Eu teria os meus oito anos quando se me encasquetou na cabeça que
tinha de ir a Sá, a única parte da cidade de Aveiro que eu ainda não
conhecia. Havia várias razões para tal. A primeira, porque era longe
da casa da minha avó Joaninha, o número 11 da então Rua de Ílhavo,
mesmo em frente ao desaparecido posto da Polícia de Viação e Trânsito,
corpo de polícia que os tempos também se encarregaram de “arrumar” na
actual Brigada de Trânsito da Guarda Nacional Republicana. A segunda,
e talvez a mais importante, porque era uma parte da cidade que a minha
avó considerava que não oferecia muita segurança para uma criança da
minha idade. Não pensava eu assim pois que já desde os sete anos usava
óculos, o apêndice que, permitindo-me ver adequadamente, me conferia,
aos meus olhos de ganapo, uma certa autonomia. É engraçado: mas eu,
ainda hoje, sem óculos, considero-me nu. Coisas que ficam desde a
meninice e nos acompanham vida fora.
Certo dia duma manhã que não posso precisar, já sem ter de ir para a
escola e na ausência de qualquer outra obrigação, decidi partir para o
quartel de cavalaria que ficava na Vera Cruz e que eu sabia que ficava
paredes meias com o bairro de Sá. Pelo canal de São Roque eu já tinha
ido anteriormente até à Mina e também até à Igreja das Barrocas. Mas
entrar em Sá é que eu nunca tinha feito. E entrei. Era um emaranhado
de vielas, de travessas, de becos, com casas, quase todas elas
térreas, muito humildes e muito antigas. Diria até que algumas,
muitas, mais pareciam ruinas. Nos quintais que se percebiam do lado
de fora vislumbravam-se casinhotos ligados uns aos outros. Seriam as
“ilhas” de que tinha ouvido falar. As pessoas que encontrei eram todas
já de idade. As crianças, poucas, que vi a brincar, andavam descalças
e com roupas muito sujas, diria mesmo andrajosas. Lembro de me ter
perguntado como era possível haver na cidade de Aveiro um bairro com
aquele aspecto tão mau. Percorri o autêntico dédalo em que me tinha
metido o mais que fui capaz. Digo bem: o mais que fui capaz, pois que,
passada que foi mais de uma hora naquele labirinto, queria sair e já
não atinava com o rumo certo para a rua do quartel de cavalaria por
onde tinha entrado. Lembro-me, como se fora hoje, que comecei a ficar
muito nervoso, mesmo com medo. Para além dos gritos e berros das
poucas crianças que encontrava só ouvia os silvos dos apitos de
comboios. Bom sinal este o dos apitos. Se eu fosse atrás do seu som, à
medida que ele fosse aumentando, eu estaria caminhando no sentido da
linha de caminho-de-ferro, logo, da estação da CP. E daí eu já sabia o
caminho de regresso até à Fonte dos Amores, até à casa da minha avó
Joaninha. Poderia ter pedido ajuda a qualquer adulto que encontrasse,
mas o medo falava mais alto e de tal não fui capaz. E foi atrás dos
apitos frequentes de comboio, cuja intensidade ia aumentando, que eu
cheguei ao passo-nível de Esgueira. Daí à estação foi um pulinho. Já
estava em terreno conhecido. Quando cheguei a casa, respirei fundo.

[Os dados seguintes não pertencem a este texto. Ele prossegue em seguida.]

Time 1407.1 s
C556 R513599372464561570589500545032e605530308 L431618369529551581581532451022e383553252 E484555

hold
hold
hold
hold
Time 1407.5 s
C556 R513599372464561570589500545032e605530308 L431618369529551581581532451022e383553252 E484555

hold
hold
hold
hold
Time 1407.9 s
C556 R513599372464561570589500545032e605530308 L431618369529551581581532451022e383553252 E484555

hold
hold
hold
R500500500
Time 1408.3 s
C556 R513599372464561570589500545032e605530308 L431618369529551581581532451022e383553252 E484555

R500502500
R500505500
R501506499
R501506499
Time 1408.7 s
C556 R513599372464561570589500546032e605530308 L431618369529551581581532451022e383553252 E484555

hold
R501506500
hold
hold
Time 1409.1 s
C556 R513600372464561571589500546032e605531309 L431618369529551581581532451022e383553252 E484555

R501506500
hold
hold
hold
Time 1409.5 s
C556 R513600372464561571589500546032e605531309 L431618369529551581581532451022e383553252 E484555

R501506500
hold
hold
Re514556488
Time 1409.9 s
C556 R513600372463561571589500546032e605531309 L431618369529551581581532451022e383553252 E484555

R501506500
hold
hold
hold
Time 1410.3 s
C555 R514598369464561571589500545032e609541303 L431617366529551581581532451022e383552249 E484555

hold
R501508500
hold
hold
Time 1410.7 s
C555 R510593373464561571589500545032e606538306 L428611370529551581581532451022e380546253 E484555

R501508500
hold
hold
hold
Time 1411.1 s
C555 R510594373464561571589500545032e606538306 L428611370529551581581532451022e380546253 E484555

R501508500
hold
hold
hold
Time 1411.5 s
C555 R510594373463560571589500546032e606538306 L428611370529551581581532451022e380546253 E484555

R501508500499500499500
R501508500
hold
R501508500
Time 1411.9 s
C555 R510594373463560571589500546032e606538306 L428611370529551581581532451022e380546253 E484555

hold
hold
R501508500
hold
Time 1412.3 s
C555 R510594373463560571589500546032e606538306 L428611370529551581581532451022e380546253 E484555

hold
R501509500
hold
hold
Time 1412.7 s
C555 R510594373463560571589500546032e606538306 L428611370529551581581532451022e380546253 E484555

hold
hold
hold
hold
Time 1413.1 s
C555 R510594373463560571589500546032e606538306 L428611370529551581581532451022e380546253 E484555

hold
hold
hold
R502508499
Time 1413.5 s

Daquela aventura já me tinha livrado.
Foi esta história que eu vivi que contei aos convivas que nos ouviam
no largo da estação.
É claro que não me fiquei por esta narrativa. Sobre Sá, hoje, sei
muito mais para além daquilo que os meus olhos viram. E tudo o que
sei, tudo o que fui aprendendo, foi o que também transmiti aos que me
ouviam.
Quantos aveirenses saberão que Sá, o bairro que eu conheci em criança
e do qual já quase nada existe, foi um enclave administrativo de
Ílhavo? Julgo que não serão muitos.
Pois é verdade. Segundo um texto manuscrito de José Ferreira da Cunha
e Sousa, transcrito para letra de forma pelo saudoso Dr. Ferreira
Neves e publicado no nº 24 de Dezembro de 1940 do Arquivo do Distrito
de Aveiro, Sá foi uma aldeia suburbana da nossa cidade que, “por uma
das muitas anomalias que se notavam na antiga divisão territorial,
pertenceu ao concelho e julgado de Ílhavo. Tinha um juiz de vintena ou pedâneo, com seu escrivão.” Ainda segundo o mesmo texto “a última casa
da cidade era o convento de frades do Carmo/…/; e o das freiras
franciscanas do convento da Madre de Deus, que estava no local onde
hoje se acha o Quartel (da Brigada de Trânsito da Guarda Nacional
Republicana, acrescentamos nós), já era da jurisdição de Ílhavo”.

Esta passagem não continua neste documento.